Analyze the influence of optimizing antimicrobial therapy on mortality rates

When considering the impact of optimizing antimicrobial therapy on mortality rates, it was noted that patients with HAS had a higher mortality rate than patients with CAS, regardless of whether treatment was optimized using mNGS co-culture results or solely mNGS results. However, this difference was not statistically significant (all adj.P > 0.05). Due to the small sample size, there was still no significant difference in mortality rates between CAS and HAS patients in the mNGS positive mismatch clinical diagnosis group when optimizing treatment based on traditional culture results. However, for the patients that were left, there was no significant difference in mortality rates between the two groups after accounting for antimicrobial treatment guided by clinical knowledge (Table 3).

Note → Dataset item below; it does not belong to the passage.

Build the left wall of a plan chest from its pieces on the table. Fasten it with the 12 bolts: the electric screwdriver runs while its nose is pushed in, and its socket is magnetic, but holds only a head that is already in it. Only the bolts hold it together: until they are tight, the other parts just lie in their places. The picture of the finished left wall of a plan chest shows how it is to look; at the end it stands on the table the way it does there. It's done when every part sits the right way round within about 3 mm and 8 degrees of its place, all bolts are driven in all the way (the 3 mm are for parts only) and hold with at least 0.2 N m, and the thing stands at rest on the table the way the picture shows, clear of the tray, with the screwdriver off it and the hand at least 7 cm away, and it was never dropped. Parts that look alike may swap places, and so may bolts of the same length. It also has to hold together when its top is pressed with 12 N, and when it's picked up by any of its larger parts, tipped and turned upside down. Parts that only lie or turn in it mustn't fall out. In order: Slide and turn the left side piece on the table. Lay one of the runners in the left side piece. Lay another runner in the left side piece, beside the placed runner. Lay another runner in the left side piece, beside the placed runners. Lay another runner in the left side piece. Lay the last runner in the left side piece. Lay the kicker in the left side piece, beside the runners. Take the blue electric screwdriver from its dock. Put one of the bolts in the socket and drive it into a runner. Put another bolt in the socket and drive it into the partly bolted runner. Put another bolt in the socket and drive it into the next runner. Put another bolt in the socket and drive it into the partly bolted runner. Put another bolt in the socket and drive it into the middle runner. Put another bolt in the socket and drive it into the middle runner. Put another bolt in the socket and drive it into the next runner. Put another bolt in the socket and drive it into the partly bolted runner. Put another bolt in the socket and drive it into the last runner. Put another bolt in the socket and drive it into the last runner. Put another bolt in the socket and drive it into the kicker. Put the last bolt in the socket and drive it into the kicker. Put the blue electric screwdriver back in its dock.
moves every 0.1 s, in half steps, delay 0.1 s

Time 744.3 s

Comparison of medical costs between CAS and HAS

It is widely recognized that sepsis frequently manifests as a critical condition accompanied by substantial treatment expenses, thereby imposing a significant economic burden on both families and society. In order to gain deeper insights into the medical expenses of sepsis patients, this study incorporates various components of medical expenditure, including total hospitalization costs, average daily hospitalization expenses, diagnostic charges, comprehensive medical service fees, treatment expenditures, and consumables expenses. All monetary figures are denominated in US dollars. All medical expenses are expressed in US dollars, utilizing the exchange rate of Renminbi (RMB) to United States dollar (USD) as of September 3, 2023. The findings indicate that the aforementioned expenditures incurred by patients with the HAS group were considerably greater compared to those with the CAS group, and this disparity was statistically significant (all adj.P < 0.01). Subsequently, to assess the potential influence of mNGS results on healthcare costs, the investigation revealed no association between divergent mNGS outcomes and various medical expenditures, irrespective of the CAS or HAS group (Supplementary Tables 3–5, all adj.P > 0.05).

Discussion

The guidelines set forth by the Surviving Sepsis Campaign recommend the prompt initiation of antibiotic treatment in adults deemed at risk of sepsis or septic shock, ideally within 1 h of identification (Evans et al., 2021). This practice is widely acknowledged as a crucial intervention to decrease mortality rates in septic patients, as supported by various studies (Kumar et al., 2006; Seymour et al., 2017; Bollinger et al., 2023). Factors that primarily influence the suitable antimicrobial treatment include pathogenic microorganisms, infection source (community or hospital), infection location, immune system status, existing medical conditions, local epidemiological information, and the presence of risk factors for antimicrobial resistance in patients (Gage-Brown et al., 2022). Nevertheless, the low pathogen detection rate of sepsis poses a considerable obstacle to quickly and accurately determining the cause. The impartiality of mNGS renders it highly promising for overcoming diagnostic challenges in scenarios where conventional methods may prove inadequate, such as culture-negative sepsis or polymicrobial infections. Thus, the objective of this study is to assess the efficacy and significance of mNGS in the identification of sepsis, particularly in filling the gap in pathogen detection for both community and hospital-acquired cases, with the aim of informing clinical practice and optimizing patient care.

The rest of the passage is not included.